Can an algorithm diagnose pneumonia better than a radiologist?

Researchers develop a deep-learning algorithm that evaluates chest X-rays for signs of disease

Stanford researchers have developed an algorithm that offers diagnoses based off chest X-ray images. It can diagnose up to 14 types of medical conditions and is able to diagnose pneumonia better than expert radiologists working alone

A paper about the algorithm, called CheXNet, was published Nov. 14 on the open-access, scientific preprint website arXiv.

“Interpreting X-ray images to diagnose pathologies like pneumonia is very challenging, and we know that there’s a lot of variability in the diagnoses radiologists arrive at,” said Pranav Rajpurkar, a graduate student in the Machine Learning Group at Stanford and co-lead author of the paper.

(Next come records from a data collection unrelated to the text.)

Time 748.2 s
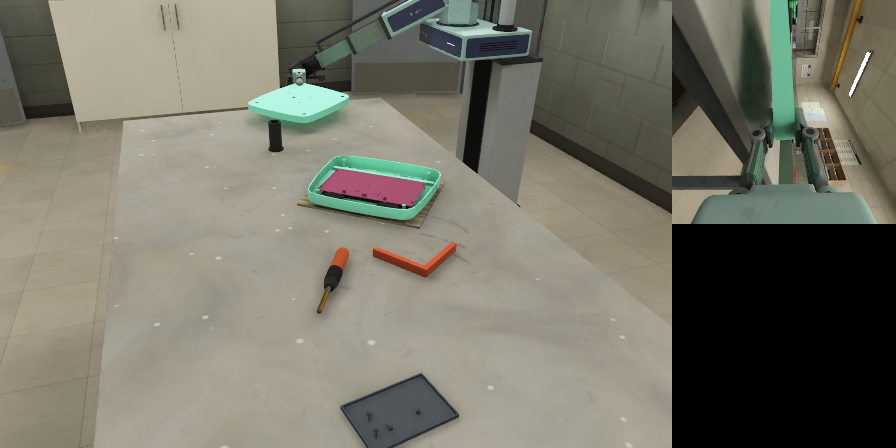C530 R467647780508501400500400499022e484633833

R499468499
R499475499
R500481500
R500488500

“We became interested in developing machine learning algorithms that could learn from hundreds of thousands of chest X-ray diagnoses and make accurate diagnoses.”

The work uses a public data set initially released by the National Institutes of Health Clinical Center on Sept. 26. That data set contains 112,120 frontal-view chest X-ray images labeled with up to 14 possible pathologies. It was released in tandem with an algorithm that could diagnose many of those 14 pathologies with some success, designed to encourage others to advance that work. As soon as they saw these materials, the Machine Learning Group — a group led by Andrew Ng, adjunct professor of computer science — knew they had their next project.

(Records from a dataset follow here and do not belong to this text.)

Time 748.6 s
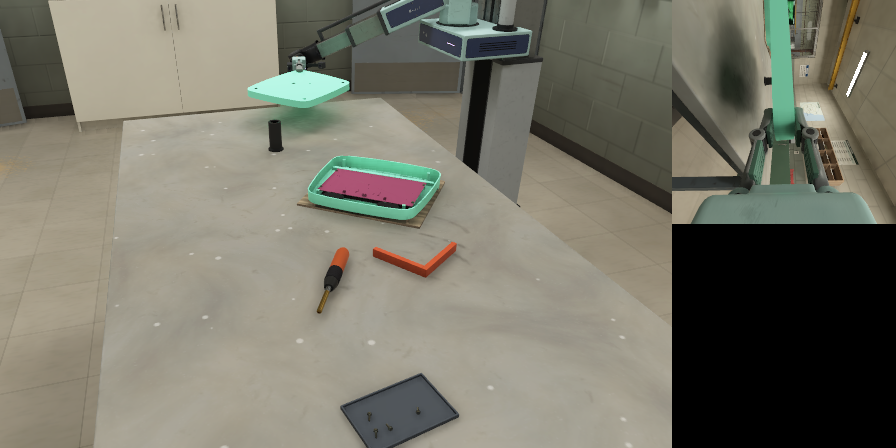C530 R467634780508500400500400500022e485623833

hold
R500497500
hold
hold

The researchers, working with Matthew Lungren, assistant professor of radiology at the School of Medicine, had four Stanford radiologists independently annotate 420 of the images for possible indications of pneumonia. The researchers said they chose to focus on this disease, which brings 1 million Americans to the hospital each year, according to the Centers for Disease Control and Prevention, and is especially difficult to spot on X-rays. In the meantime, the Machine Learning Group team got to work developing an algorithm that could automatically diagnose the pathologies.

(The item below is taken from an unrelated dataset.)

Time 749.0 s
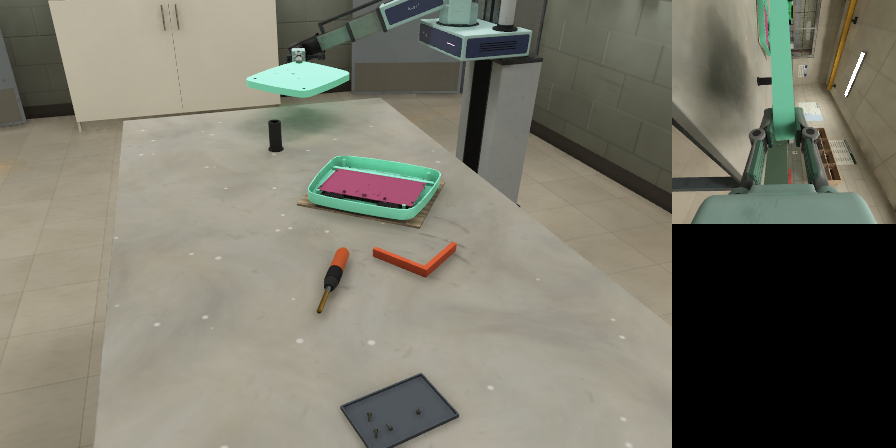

Within a week, the researchers had an algorithm that diagnosed 10 of the pathologies labeled in the X-rays more accurately than previous state-of-the-art results. In just over a month, their algorithm could beat these standards in all 14 identification tasks. In that short time span, CheXNet also outperformed the four Stanford radiologists in diagnosing pneumonia accurately.

Why use an algorithm

Often, treatments for common but devastating diseases that occur in the chest, such as pneumonia, rely heavily on how doctors interpret radiological imaging. But even the best radiologists are prone to misdiagnoses due to challenges in distinguishing between diseases based on X-rays.

“The motivation behind this work is to have a deep-learning model to aid in the interpretation task that could overcome the intrinsic limitations of human perception and bias, and reduce errors,” explained Lungren, who is co-author of the paper. “More broadly, we believe that a deep-learning model for this purpose could improve health care delivery across a wide range of settings.”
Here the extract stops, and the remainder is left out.